A further slowing in growth
The AUD is a little softer this morning, thanks largely to comments from RBA Board member Ian Harper in a Dow Jones interview published around 7pm last night.
It’s a bit early in the morning for ‘A House Divided’ by Megadeth – and too strong a connotation in any event in prefacing a discussion on the FOMC minutes released a couple of hours ago. So UK soulsters Tavares’ sole hit from the mid-1970s gets the gig instead.
In fact, the Fed minutes do hint at a slightly more divided FOMC than in prior meetings, with ‘several’, rather than ‘a few’ members expressing concerns that inflation is not going to pick up to the extent that it would justify a continuing albeit gradual normalisation of monetary policy. Related to this was the discussion on how wise, or otherwise, it would be to continue allowing unemployment to run below the so called NAIRU or full employment level without sparking a more significant inflation outbreak down the track (the debate about the ‘flatness’ or otherwise of the so-called Phillips curve). ‘Several’ at least are evidently happy to.
What also comes across in the minutes is increasing concern that the easing in financial conditions represented by the fall in bond yields, the rise in equity prices – and fall back in the dollar – so far this year, is adding to financial stability risks. Both Bill Dudley and Janet Yellen have alluded to this in recent comments.
As for the discussion on when to commence the process of balance sheet reduction, the Fed is divided. Some suggest it can start as early as September, others not wanting to pre-commit to a start date this early. A formal announcement may not therefore come until the September meeting (possibly July) but we certainly expect them to start no later than October, and with a further rise in the Fed funds rate then coming in December.
One other thing to note in the minutes is comment that some of the Fed’s liaisons are reporting uncertainty over Trump administration economic policies as having some impact on businesses’ preparedness to increase investment. Something to watch for sure.
Knee jerk reaction to the minutes was to see yields higher (by about 2bps at 10 years) and with that a firmer US dollar, but moves which have since been retraced. The bigger news to note overnight is a renewed slump in oil prices with both WTI and Brent crudes off almost $2. This follows comments from Russia that it does not support the notion of deeper production cuts.

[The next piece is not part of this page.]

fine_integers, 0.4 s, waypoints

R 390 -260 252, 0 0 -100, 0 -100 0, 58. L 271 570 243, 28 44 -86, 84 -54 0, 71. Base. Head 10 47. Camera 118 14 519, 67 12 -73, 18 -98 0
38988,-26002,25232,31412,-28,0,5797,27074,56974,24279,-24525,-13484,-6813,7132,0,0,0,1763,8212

Unsurprisingly, this has seen the Canadian dollar give back some of its recent Bank of Canada-inspired gains, and pushed the Norwegian Krone firmly to the bottom of the G10 scoreboard. The Swedish Krone is top, after some very strong industrial production data (8% y/y).
The AUD is a little softer this morning, thanks largely to comments from RBA Board member Ian Harper in a Dow Jones interview published around 7pm last night. Harper said that there was ‘no need to scare the horses’ with talk of policy tightening and that a lower Australian dollar would benefit the economy. Harper acknowledged the recent strengthening in the currency, which he put down in part to speculation the RBA might adopt a more hawkish tone at this week’s meeting.
Ahead of the summary minutes of the ECB’s June meeting later today, ECB Governing Council (GC) member Benoit Coeure said last night that the GC has not discussed policy changes. He also suggested that recent market moves are not very significant in the ‘big picture’, comments we’d wholeheartedly agree with. The Euro initially fell on his first comments before recovering on the second set.
We’re back to hard data today both in Australia and the United States.
The US has the ADP employment survey in front of Friday’s all important non-farm payrolls report (ADP seen at +183k, NFP currently +177k) and more importantly, the ISM non-manufacturing survey. Services makes up more than 88% of the US economy, manufacturing less than 12%, so in the scheme of things is much more important. Consensus sees 56.5 down from 56.7, an outcome which would represent a still very healthy rate of expansion in the sector.
Designated Fed speakers today are Governor Jerome Powell and – in Tasmania – San Francisco Fed President Williams (nice work if you can get it and following his tour of mainland Australia last week interspersed with a couple of early-week speaking engagements).
The local trade figures at 11:30 AEST could prove to be a surprise for markets. The current consensus looks for a surplus of $1bn with a wide range of expectations from $0.8bn to +$3.5bn. The divergence likely reflects the strong rebound in coal export loadings in May which would, all things being equal; argue for a higher trade surplus.
However, NAB thinks this could be more than offset by lower commodity prices in recent months, along with a likely large capital import (Central Processing Facility) for the Ichthys LNG project. NAB accordingly forecasts a $0.2bn deficit with downside risks, and if this eventuated it would be the first deficit since October 2016.
On global stock markets, the S&P 500 was +0.19%. Bond markets saw US 10-years -2.32bp to 2.33%. In commodities, Brent crude oil -3.91% to $47.67, gold+0.5% to $1,226, iron ore +0.1% to $63.28, steam coal +2.3% to $83.05, met. coal +2.6% to $159.00. AUD is at 0.76 and the range since yesterday 5pm Sydney time is 0.7571 to 0.7632.